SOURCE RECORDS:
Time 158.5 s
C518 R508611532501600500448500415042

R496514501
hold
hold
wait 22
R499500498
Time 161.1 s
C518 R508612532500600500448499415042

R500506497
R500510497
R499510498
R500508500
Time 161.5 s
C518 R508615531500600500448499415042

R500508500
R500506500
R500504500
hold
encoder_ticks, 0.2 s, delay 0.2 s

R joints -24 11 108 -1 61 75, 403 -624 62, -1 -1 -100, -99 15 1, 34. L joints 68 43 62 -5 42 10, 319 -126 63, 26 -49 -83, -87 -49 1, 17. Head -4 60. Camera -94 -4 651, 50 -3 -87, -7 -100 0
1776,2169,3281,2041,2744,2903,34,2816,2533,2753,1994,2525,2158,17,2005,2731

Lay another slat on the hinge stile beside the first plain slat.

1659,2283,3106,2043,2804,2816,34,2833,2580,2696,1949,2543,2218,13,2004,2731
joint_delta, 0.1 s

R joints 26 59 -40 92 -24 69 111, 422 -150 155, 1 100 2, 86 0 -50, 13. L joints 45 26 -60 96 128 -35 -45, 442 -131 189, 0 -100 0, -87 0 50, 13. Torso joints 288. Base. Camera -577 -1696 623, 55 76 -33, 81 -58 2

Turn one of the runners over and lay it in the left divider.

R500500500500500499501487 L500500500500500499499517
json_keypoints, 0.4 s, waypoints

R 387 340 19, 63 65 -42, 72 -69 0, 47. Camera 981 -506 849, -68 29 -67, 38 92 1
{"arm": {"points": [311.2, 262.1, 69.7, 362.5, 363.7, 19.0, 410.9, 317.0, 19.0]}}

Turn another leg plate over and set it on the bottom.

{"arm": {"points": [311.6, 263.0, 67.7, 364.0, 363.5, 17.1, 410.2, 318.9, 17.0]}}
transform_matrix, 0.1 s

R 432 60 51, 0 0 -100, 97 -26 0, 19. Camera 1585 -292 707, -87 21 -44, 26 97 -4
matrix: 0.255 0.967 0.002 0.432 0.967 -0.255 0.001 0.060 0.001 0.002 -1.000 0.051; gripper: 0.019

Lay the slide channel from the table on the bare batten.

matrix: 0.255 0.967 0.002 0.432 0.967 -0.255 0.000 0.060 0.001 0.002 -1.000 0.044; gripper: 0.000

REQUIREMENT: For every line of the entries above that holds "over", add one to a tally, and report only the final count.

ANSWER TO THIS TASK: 2